A material of the interlayer insulating film 40 may be any material as long as it has insulating properties. The material is not particularly limited, and a suitable material may be appropriately selected in consideration of a manufacturing condition and the like. As the interlayer insulating film 40, for example, a layer containing a silicon-based material such as SiO2, SiN, SiOC, SiOCN, etc. can be used.
A material of the HM layer 50 may be any material as long as it acts as a protective film against etching. The material is not particularly limited, and a suitable material may be appropriately selected in consideration of a manufacturing condition and the like. The processing solution according to the present embodiment can efficiently remove a residue generated from the HM layer (refer to the dry etching residue 60).
The dry etching residue 60 includes, for example, an etching residue containing the above-described inorganic substance, and the like.
The processing solution according to the present embodiment can be suitably used as a method for processing a substrate. The processing method is for a processing for removing a residue generated after etching from a substrate. A preferred example of the processing method of the present embodiment may be a method for manufacturing a semiconductor substrate, including: etching a substrate; ashing the etched substrate; and processing the ashed substrate using the processing solution described above at a temperature of 30° C. or more and 40° C. or less, in which the substrate includes a first metal atom-containing layer containing a copper atom, and a second metal atom-containing layer containing an aluminum atom or a cobalt atom. The substrate may be a substrate having the above-mentioned structure.
Another preferred example of the processing method according to the present embodiment may be a method for manufacturing a semiconductor substrate, including: etching a substrate; ashing the etched substrate; and processing the ashed substrate using the processing solution described above at a temperature of 30° C. or more and 40° C. or less, in which the substrate includes a first metal atom-containing layer containing a copper atom, a second metal atom-containing layer containing an aluminum atom, and a third metal atom-containing layer containing a cobalt atom. The substrate may be a substrate having the above-mentioned structure.

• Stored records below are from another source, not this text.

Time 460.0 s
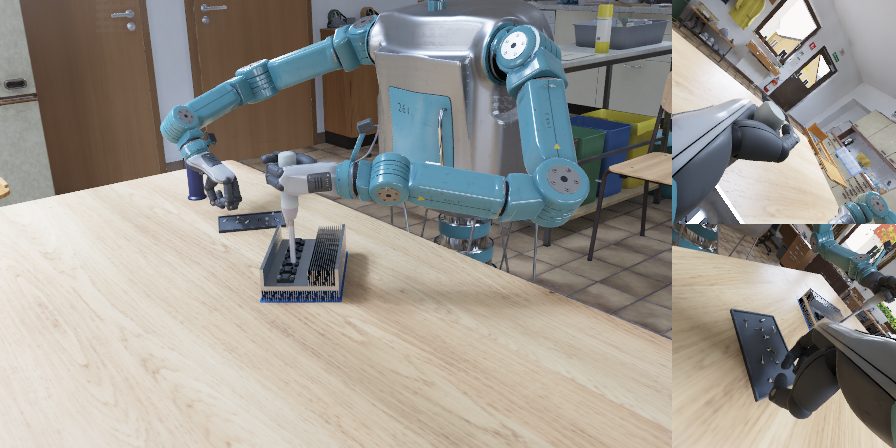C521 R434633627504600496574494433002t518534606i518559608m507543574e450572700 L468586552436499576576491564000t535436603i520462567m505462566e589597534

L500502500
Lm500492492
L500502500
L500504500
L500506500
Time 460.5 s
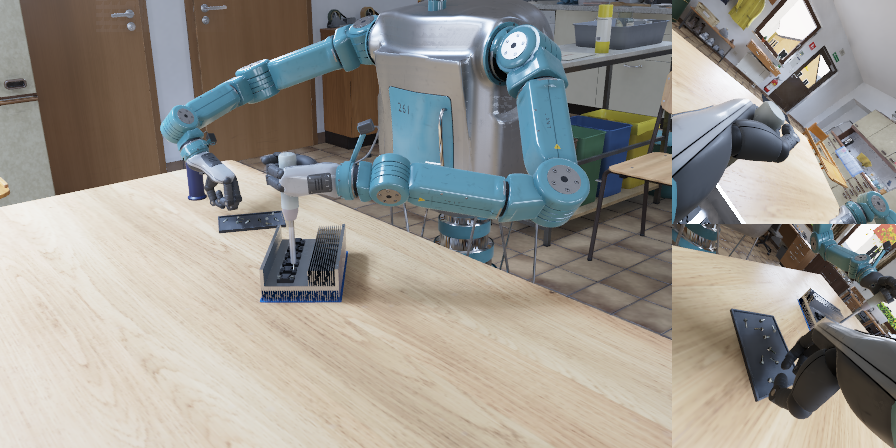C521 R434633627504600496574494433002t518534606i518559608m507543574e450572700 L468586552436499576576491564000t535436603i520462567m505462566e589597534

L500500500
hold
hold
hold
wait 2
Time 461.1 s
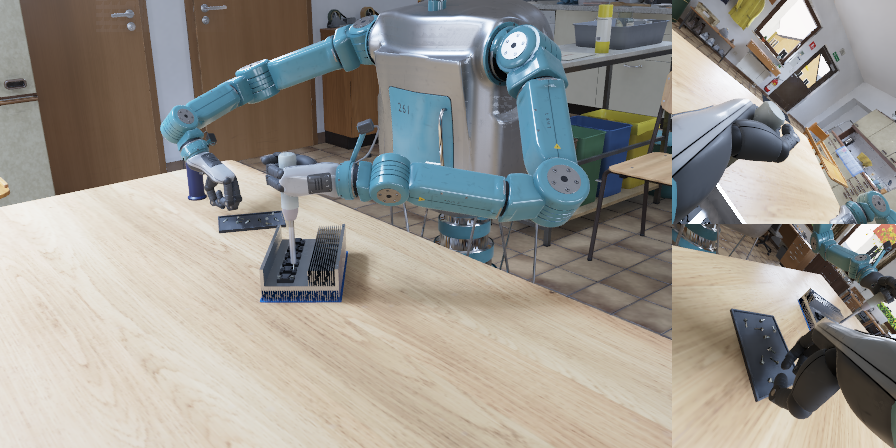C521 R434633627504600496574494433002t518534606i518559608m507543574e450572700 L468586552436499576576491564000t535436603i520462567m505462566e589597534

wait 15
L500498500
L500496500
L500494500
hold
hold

The processing method according to the present embodiment is a step of processing (cleaning) the semiconductor element 100 after dry etching is performed in a wiring process, with the processing solution described above. A method for implementing the cleaning is not particularly limited, and a known cleaning method can be used. As an example, a case of cleaning the semiconductor element 100 illustrated in
When bringing the processing solution into contact with the semiconductor element 100 to be cleaned, the processing solution may be diluted 2 to 2000 times to obtain a diluted solution, and a cleaning operation may then be performed using the diluted solution.
Examples of the cleaning operation may include a method of continuously discharging the processing solution on the semiconductor element 100 rotating at a constant speed (rotational application method), a method of immersing the semiconductor element 100 in the processing solution for a certain period of time (dipping method), a method of spraying the processing solution on a surface of the semiconductor element 100 (spraying method), and the like.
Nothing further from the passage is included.